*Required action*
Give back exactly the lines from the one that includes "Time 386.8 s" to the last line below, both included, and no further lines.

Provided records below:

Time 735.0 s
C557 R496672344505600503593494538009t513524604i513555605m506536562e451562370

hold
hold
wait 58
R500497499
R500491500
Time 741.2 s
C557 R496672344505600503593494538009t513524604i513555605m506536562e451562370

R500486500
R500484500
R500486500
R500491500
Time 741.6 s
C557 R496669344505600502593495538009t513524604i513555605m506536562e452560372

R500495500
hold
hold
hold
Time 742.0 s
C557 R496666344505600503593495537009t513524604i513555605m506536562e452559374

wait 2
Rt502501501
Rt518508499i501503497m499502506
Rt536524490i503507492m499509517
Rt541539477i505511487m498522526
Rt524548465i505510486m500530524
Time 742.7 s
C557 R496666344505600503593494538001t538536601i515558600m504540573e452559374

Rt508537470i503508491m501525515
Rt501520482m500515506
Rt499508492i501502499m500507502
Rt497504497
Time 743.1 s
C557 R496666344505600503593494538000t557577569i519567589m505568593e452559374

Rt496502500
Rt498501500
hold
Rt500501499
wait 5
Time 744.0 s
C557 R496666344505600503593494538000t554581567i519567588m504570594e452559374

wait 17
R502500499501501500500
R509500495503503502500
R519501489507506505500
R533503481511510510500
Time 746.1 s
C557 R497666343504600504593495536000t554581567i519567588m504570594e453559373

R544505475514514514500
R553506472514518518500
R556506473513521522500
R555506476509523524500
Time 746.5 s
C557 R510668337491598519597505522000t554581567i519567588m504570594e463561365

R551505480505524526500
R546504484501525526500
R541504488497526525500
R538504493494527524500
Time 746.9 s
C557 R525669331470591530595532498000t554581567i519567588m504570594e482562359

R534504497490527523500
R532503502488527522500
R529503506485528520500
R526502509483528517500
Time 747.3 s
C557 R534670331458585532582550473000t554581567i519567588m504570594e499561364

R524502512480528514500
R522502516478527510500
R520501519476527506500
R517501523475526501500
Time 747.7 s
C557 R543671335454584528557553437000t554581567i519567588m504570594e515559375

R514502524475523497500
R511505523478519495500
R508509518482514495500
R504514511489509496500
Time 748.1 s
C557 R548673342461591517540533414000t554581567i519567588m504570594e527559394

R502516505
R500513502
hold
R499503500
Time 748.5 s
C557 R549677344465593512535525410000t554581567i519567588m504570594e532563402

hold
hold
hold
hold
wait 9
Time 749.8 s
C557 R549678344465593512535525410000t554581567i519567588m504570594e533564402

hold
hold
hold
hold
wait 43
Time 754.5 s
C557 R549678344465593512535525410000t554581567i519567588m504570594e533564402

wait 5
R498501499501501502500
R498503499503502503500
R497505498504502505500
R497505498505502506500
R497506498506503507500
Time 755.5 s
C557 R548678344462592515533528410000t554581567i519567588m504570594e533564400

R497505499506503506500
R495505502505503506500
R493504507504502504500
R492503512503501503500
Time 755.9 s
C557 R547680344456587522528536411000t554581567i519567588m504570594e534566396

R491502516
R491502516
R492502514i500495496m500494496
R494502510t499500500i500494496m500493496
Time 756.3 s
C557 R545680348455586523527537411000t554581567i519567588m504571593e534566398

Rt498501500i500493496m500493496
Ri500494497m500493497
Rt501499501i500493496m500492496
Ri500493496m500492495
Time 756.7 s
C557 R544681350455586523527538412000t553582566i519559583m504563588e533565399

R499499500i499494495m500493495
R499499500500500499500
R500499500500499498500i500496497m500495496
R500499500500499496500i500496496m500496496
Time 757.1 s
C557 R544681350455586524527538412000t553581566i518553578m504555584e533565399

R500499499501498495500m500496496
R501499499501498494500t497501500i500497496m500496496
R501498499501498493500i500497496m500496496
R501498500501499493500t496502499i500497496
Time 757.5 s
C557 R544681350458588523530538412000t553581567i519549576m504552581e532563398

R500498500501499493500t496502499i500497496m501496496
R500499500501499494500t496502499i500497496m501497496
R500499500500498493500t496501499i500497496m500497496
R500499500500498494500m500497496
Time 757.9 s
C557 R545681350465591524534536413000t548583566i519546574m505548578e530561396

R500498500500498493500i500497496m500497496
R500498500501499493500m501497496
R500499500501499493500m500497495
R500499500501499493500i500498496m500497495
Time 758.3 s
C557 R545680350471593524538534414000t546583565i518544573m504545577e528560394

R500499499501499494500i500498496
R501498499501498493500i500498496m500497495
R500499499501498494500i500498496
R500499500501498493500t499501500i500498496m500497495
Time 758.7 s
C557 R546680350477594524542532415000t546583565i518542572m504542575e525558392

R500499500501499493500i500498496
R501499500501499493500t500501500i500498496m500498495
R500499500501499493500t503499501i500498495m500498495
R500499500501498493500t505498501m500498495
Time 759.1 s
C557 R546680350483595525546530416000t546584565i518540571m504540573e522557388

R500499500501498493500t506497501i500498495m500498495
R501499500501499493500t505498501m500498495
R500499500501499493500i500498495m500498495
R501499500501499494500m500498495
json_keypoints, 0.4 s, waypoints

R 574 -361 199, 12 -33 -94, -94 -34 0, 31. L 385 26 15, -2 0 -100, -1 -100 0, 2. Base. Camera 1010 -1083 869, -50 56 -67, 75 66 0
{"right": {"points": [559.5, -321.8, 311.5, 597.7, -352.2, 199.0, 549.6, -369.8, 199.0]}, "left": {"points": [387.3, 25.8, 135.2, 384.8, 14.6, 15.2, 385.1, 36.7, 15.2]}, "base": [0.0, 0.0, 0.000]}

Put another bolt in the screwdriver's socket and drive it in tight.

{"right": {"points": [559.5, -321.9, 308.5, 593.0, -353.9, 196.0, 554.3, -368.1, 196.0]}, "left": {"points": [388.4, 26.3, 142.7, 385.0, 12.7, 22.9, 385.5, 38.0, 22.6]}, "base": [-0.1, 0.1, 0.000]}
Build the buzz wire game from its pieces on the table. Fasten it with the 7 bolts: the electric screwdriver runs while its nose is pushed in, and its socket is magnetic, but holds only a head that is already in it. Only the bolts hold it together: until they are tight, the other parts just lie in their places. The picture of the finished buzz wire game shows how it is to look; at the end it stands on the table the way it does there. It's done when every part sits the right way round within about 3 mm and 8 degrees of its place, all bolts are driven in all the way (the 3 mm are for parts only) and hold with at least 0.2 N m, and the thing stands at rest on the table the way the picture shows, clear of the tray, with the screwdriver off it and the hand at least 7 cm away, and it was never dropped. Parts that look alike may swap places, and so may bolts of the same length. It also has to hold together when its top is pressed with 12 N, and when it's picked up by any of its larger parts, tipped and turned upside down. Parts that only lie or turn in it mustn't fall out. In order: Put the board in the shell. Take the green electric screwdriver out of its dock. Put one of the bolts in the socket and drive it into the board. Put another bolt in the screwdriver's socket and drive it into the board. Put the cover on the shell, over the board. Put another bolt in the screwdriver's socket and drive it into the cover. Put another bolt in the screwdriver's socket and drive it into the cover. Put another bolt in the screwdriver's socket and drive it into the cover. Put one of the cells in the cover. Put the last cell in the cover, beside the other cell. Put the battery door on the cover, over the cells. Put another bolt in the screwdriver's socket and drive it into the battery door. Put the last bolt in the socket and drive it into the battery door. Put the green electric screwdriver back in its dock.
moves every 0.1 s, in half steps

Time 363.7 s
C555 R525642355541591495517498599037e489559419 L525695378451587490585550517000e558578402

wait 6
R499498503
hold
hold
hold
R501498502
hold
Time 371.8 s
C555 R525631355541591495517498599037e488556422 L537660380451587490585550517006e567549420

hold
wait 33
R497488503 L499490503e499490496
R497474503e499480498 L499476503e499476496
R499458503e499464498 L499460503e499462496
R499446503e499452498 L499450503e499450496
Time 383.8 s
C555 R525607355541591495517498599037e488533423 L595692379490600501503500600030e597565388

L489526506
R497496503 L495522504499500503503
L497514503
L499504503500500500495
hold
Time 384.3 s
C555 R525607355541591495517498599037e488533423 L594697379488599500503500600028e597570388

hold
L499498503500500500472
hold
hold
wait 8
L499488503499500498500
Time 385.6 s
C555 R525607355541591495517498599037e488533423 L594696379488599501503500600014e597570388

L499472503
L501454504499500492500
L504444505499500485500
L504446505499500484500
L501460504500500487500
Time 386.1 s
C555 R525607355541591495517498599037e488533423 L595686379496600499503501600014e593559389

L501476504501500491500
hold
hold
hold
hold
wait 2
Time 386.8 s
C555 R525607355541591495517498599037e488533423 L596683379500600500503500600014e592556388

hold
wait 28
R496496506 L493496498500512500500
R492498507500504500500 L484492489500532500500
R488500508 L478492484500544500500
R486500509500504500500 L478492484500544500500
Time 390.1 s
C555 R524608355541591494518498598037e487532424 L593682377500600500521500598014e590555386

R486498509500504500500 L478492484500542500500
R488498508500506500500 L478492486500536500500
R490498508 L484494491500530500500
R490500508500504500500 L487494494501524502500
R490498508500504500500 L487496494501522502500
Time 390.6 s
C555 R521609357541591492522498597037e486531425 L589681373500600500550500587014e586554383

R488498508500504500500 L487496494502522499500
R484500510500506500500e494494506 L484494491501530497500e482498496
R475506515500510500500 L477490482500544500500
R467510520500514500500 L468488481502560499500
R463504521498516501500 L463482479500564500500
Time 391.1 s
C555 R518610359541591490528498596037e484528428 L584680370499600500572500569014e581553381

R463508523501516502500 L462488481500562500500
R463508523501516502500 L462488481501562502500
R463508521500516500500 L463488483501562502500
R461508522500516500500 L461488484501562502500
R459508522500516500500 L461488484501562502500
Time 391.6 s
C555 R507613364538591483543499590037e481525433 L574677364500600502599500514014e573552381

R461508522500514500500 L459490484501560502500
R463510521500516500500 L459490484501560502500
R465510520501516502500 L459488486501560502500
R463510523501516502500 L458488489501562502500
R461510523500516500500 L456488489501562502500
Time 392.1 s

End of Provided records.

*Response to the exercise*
Time 386.8 s
C555 R525607355541591495517498599037e488533423 L596683379500600500503500600014e592556388

hold
wait 28
R496496506 L493496498500512500500
R492498507500504500500 L484492489500532500500
R488500508 L478492484500544500500
R486500509500504500500 L478492484500544500500
Time 390.1 s
C555 R524608355541591494518498598037e487532424 L593682377500600500521500598014e590555386

R486498509500504500500 L478492484500542500500
R488498508500506500500 L478492486500536500500
R490498508 L484494491500530500500
R490500508500504500500 L487494494501524502500
R490498508500504500500 L487496494501522502500
Time 390.6 s
C555 R521609357541591492522498597037e486531425 L589681373500600500550500587014e586554383

R488498508500504500500 L487496494502522499500
R484500510500506500500e494494506 L484494491501530497500e482498496
R475506515500510500500 L477490482500544500500
R467510520500514500500 L468488481502560499500
R463504521498516501500 L463482479500564500500
Time 391.1 s
C555 R518610359541591490528498596037e484528428 L584680370499600500572500569014e581553381

R463508523501516502500 L462488481500562500500
R463508523501516502500 L462488481501562502500
R463508521500516500500 L463488483501562502500
R461508522500516500500 L461488484501562502500
R459508522500516500500 L461488484501562502500
Time 391.6 s
C555 R507613364538591483543499590037e481525433 L574677364500600502599500514014e573552381

R461508522500514500500 L459490484501560502500
R463510521500516500500 L459490484501560502500
R465510520501516502500 L459488486501560502500
R463510523501516502500 L458488489501562502500
R461510523500516500500 L456488489501562502500
Time 392.1 s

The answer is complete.